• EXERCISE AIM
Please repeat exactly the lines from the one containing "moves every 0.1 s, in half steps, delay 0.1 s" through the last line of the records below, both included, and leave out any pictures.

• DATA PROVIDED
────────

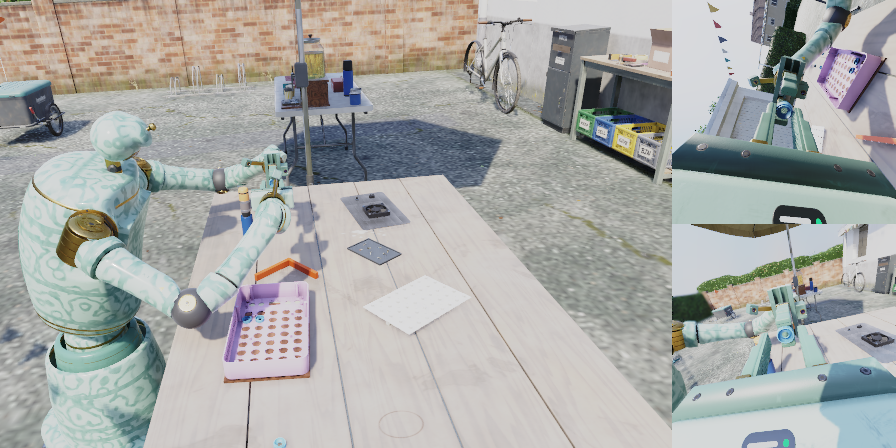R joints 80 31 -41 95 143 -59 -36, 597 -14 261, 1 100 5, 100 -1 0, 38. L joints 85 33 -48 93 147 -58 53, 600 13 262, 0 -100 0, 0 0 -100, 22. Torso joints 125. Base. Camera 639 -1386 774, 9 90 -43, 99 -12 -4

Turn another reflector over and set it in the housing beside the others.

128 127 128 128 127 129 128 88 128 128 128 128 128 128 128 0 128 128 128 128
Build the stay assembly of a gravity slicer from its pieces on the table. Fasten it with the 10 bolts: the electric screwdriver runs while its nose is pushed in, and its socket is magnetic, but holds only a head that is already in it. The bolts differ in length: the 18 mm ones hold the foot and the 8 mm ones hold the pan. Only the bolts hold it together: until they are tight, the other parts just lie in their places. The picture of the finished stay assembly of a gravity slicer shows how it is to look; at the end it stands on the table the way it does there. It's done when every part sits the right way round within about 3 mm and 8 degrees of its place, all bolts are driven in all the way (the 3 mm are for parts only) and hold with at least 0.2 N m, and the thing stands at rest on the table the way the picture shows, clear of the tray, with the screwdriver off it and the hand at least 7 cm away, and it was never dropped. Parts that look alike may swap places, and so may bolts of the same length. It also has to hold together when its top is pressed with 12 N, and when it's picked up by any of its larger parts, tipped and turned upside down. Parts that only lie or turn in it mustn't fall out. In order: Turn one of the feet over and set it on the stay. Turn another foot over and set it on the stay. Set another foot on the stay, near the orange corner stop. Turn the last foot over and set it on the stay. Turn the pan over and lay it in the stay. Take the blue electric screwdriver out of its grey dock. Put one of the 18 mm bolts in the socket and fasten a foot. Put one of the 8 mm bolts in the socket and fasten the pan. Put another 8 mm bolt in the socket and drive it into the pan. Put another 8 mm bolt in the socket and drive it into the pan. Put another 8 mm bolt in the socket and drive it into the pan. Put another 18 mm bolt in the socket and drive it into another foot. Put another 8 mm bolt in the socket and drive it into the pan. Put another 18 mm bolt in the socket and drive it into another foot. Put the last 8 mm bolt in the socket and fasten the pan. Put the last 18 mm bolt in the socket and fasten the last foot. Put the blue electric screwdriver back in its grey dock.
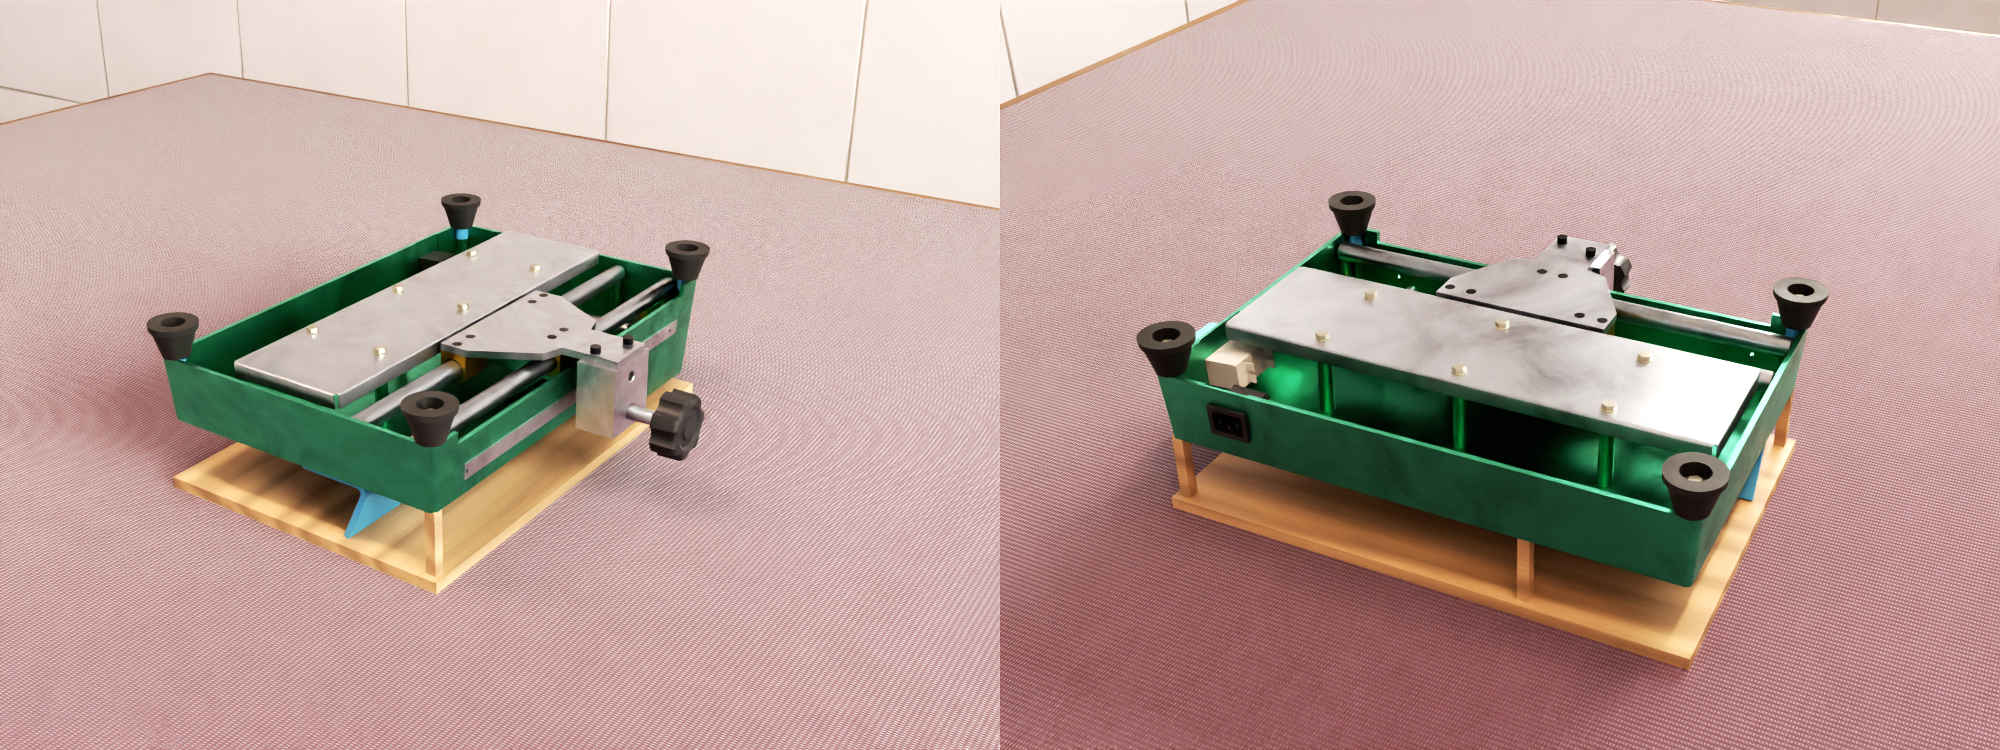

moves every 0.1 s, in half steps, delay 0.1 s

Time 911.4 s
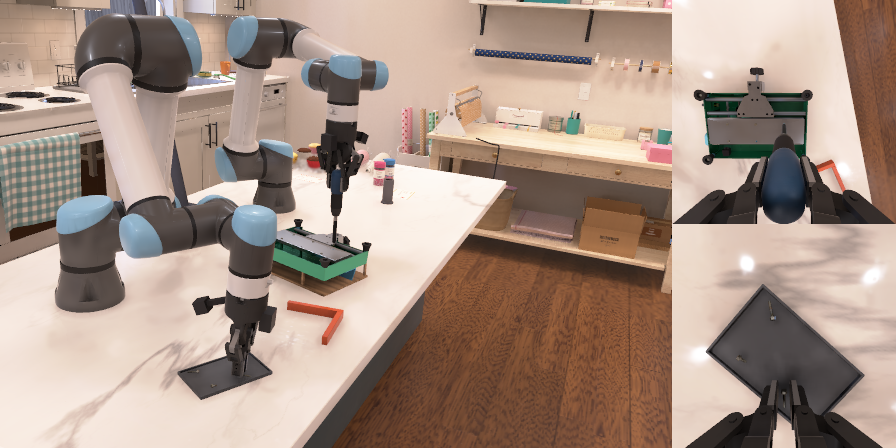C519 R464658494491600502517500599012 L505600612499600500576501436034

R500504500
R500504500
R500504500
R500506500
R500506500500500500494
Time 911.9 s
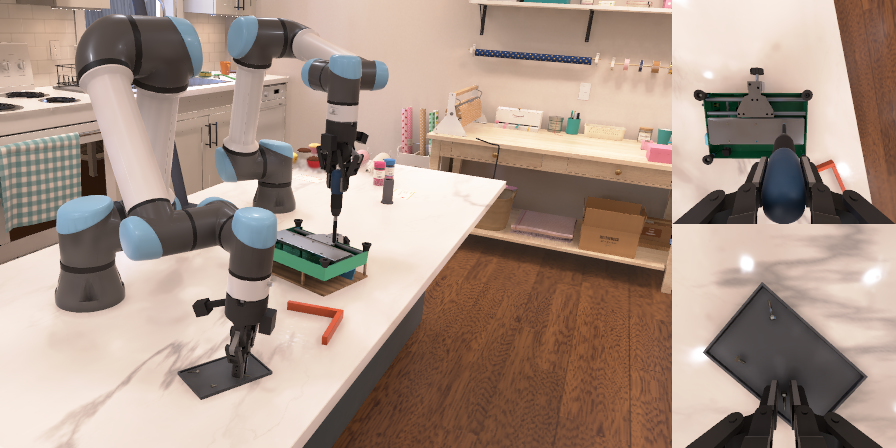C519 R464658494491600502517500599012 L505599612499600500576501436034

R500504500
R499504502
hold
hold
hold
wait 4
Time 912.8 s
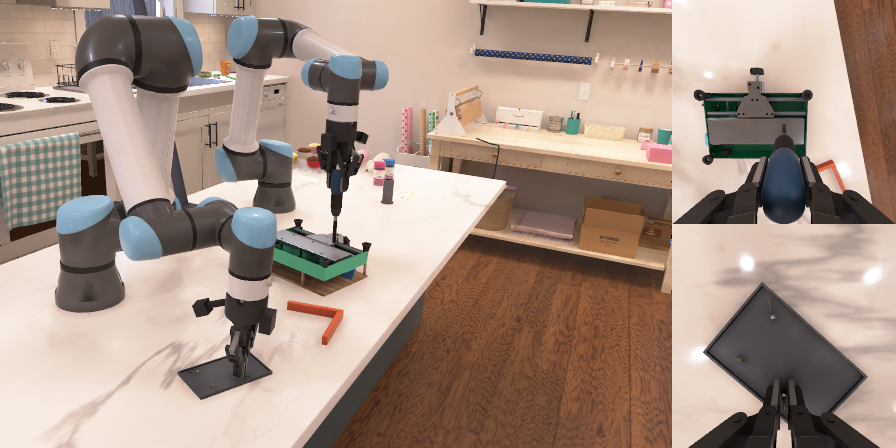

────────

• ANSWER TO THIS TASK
moves every 0.1 s, in half steps, delay 0.1 s

Time 911.4 s
C519 R464658494491600502517500599012 L505600612499600500576501436034

R500504500
R500504500
R500504500
R500506500
R500506500500500500494
Time 911.9 s
C519 R464658494491600502517500599012 L505599612499600500576501436034

R500504500
R499504502
hold
hold
hold
wait 4
Time 912.8 s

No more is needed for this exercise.